Correct approach: Key rotation with grace period ⭐
  Leaderboard key includes time bucket: lb:weekly:2026-W11
  At 00:00:
    1. Update "current week" pointer: SET current_lb_week "2026-W12"
    2. All NEW scores go to lb:weekly:2026-W12
    3. Background job: snapshot old to PostgreSQL
    4. After snapshot confirmed: DEL old key
  ✓ No race: "current week" atomically switches with SET

Cache Stampede

Many users request top-K simultaneously. Solution: Read from Redis replicas (eventual consistency OK). If Redis master fails → replica promotes in ~seconds.

Score Tampering

Server validates scores (never trust client-submitted scores). Anti-cheat: anomaly detection (score increase too fast → flag + review).

SLOs & Error Budgets

Metric	Target	Rationale
Core user-facing availability	99.95%	Budget for planned maintenance + unplanned failures without user-visible outage.
p99 latency (critical path)	Problem-specific — state target early and tie to capacity math	Interview credibility comes from connecting SLO to architecture choices.
Error rate (5xx)	< 0.1%	Distinguishes transient blips from systemic failure requiring rollback.
Data durability	99.999999999% (11 nines) for committed writes	Define which operations require fsync/quorum vs async replication.

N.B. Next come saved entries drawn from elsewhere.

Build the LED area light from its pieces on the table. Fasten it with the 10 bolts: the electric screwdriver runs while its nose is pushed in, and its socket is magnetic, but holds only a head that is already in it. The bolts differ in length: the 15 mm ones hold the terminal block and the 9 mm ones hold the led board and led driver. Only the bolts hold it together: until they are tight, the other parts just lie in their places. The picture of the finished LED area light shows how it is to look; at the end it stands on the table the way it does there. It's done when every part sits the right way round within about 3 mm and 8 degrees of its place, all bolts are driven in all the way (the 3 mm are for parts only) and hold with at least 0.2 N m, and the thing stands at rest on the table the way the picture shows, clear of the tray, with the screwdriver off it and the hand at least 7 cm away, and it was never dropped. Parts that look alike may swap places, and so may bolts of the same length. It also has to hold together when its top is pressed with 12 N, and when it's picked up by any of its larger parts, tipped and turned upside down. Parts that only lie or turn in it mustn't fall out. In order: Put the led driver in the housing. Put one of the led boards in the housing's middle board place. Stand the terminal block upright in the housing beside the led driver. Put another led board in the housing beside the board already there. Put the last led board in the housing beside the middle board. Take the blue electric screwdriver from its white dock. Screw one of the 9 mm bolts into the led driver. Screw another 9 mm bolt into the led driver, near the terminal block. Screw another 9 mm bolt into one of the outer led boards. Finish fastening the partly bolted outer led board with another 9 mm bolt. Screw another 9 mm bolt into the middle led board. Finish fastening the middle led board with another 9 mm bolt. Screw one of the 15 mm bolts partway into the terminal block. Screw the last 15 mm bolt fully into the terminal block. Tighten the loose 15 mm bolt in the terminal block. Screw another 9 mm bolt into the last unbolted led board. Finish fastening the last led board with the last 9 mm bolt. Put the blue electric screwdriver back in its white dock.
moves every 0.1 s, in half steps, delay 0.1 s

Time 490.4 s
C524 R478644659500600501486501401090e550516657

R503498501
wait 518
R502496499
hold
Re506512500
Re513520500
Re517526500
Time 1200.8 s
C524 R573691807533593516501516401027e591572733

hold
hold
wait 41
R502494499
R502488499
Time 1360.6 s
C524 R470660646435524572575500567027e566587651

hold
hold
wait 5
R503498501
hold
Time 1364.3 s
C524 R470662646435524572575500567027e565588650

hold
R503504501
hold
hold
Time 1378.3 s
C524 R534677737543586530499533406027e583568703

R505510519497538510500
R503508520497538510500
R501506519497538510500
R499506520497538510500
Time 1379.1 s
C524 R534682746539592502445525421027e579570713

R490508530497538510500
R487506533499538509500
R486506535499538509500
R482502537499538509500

Incident Scenarios (2am reality)

Scenario	How you detect	Mitigation
Primary database unavailable	Health check failures, connection pool exhaustion alerts, elevated 5xx	Failover to replica / promote standby; enable read-only degraded mode if writes impossible; queue writes if async path exists
Traffic spike (10× normal)	RPS anomaly alert, autoscaling lag, latency SLO burn rate	Rate limit non-critical endpoints; scale read path horizontally; pre-warm caches; shed load on expensive operations
Bad deploy causing elevated errors	Canary metric regression, error budget burn, deployment correlation	Automated rollback within 5 minutes; feature flag kill switch; maintain N-1 compatibility

Cost Drivers (Staff lens)

Egress bandwidth and CDN (often dominates media/data-heavy systems)
Database storage + IOPS at scale (plan compaction, TTL, tiering)
Compute for async pipelines (right-size workers, spot instances for batch)
Managed service premiums vs operational headcount trade-off

Multi-Region & DR

Start single-region with cross-AZ redundancy. Add read replicas in secondary region for DR. Move to active-active only when latency SLO or data residency requires it — accept conflict resolution complexity explicitly.